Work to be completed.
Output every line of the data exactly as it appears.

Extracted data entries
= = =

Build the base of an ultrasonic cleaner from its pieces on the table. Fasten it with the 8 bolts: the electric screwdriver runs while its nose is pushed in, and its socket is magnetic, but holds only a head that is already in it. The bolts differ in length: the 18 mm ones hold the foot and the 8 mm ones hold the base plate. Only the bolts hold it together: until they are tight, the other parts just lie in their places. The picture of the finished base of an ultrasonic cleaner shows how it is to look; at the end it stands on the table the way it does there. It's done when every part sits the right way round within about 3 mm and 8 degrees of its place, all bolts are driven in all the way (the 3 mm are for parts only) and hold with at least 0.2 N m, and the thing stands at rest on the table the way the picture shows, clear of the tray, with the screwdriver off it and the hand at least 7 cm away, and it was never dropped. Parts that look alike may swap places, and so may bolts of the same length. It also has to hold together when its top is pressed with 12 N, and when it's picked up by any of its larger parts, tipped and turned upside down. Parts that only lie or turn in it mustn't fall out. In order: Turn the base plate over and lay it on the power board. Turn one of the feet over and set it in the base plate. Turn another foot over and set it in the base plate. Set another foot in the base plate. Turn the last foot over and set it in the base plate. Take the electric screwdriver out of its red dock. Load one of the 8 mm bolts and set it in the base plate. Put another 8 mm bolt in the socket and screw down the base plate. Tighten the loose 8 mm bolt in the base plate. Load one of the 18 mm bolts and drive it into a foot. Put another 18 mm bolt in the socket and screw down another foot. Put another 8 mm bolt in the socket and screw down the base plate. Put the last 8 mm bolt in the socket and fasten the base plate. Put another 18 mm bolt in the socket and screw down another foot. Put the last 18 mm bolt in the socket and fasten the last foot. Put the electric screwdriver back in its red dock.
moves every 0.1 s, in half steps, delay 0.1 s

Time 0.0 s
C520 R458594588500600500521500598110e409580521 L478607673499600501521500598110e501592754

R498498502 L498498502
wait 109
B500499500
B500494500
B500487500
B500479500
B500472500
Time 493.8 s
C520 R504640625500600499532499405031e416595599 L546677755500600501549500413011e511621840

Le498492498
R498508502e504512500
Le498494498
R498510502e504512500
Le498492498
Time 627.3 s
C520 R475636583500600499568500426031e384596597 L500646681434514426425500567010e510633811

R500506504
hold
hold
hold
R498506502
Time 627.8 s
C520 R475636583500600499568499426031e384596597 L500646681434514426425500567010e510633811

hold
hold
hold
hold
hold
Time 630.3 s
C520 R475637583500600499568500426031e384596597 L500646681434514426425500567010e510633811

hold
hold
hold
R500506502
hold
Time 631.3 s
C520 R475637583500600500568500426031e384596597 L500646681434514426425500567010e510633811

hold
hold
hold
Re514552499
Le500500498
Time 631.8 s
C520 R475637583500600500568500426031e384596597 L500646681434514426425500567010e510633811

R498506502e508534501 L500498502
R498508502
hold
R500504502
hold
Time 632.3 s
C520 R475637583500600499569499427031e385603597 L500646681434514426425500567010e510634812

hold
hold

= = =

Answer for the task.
Build the base of an ultrasonic cleaner from its pieces on the table. Fasten it with the 8 bolts: the electric screwdriver runs while its nose is pushed in, and its socket is magnetic, but holds only a head that is already in it. The bolts differ in length: the 18 mm ones hold the foot and the 8 mm ones hold the base plate. Only the bolts hold it together: until they are tight, the other parts just lie in their places. The picture of the finished base of an ultrasonic cleaner shows how it is to look; at the end it stands on the table the way it does there. It's done when every part sits the right way round within about 3 mm and 8 degrees of its place, all bolts are driven in all the way (the 3 mm are for parts only) and hold with at least 0.2 N m, and the thing stands at rest on the table the way the picture shows, clear of the tray, with the screwdriver off it and the hand at least 7 cm away, and it was never dropped. Parts that look alike may swap places, and so may bolts of the same length. It also has to hold together when its top is pressed with 12 N, and when it's picked up by any of its larger parts, tipped and turned upside down. Parts that only lie or turn in it mustn't fall out. In order: Turn the base plate over and lay it on the power board. Turn one of the feet over and set it in the base plate. Turn another foot over and set it in the base plate. Set another foot in the base plate. Turn the last foot over and set it in the base plate. Take the electric screwdriver out of its red dock. Load one of the 8 mm bolts and set it in the base plate. Put another 8 mm bolt in the socket and screw down the base plate. Tighten the loose 8 mm bolt in the base plate. Load one of the 18 mm bolts and drive it into a foot. Put another 18 mm bolt in the socket and screw down another foot. Put another 8 mm bolt in the socket and screw down the base plate. Put the last 8 mm bolt in the socket and fasten the base plate. Put another 18 mm bolt in the socket and screw down another foot. Put the last 18 mm bolt in the socket and fasten the last foot. Put the electric screwdriver back in its red dock.
moves every 0.1 s, in half steps, delay 0.1 s

Time 0.0 s
C520 R458594588500600500521500598110e409580521 L478607673499600501521500598110e501592754

R498498502 L498498502
wait 109
B500499500
B500494500
B500487500
B500479500
B500472500
Time 493.8 s
C520 R504640625500600499532499405031e416595599 L546677755500600501549500413011e511621840

Le498492498
R498508502e504512500
Le498494498
R498510502e504512500
Le498492498
Time 627.3 s
C520 R475636583500600499568500426031e384596597 L500646681434514426425500567010e510633811

R500506504
hold
hold
hold
R498506502
Time 627.8 s
C520 R475636583500600499568499426031e384596597 L500646681434514426425500567010e510633811

hold
hold
hold
hold
hold
Time 630.3 s
C520 R475637583500600499568500426031e384596597 L500646681434514426425500567010e510633811

hold
hold
hold
R500506502
hold
Time 631.3 s
C520 R475637583500600500568500426031e384596597 L500646681434514426425500567010e510633811

hold
hold
hold
Re514552499
Le500500498
Time 631.8 s
C520 R475637583500600500568500426031e384596597 L500646681434514426425500567010e510633811

R498506502e508534501 L500498502
R498508502
hold
R500504502
hold
Time 632.3 s
C520 R475637583500600499569499427031e385603597 L500646681434514426425500567010e510634812

hold
hold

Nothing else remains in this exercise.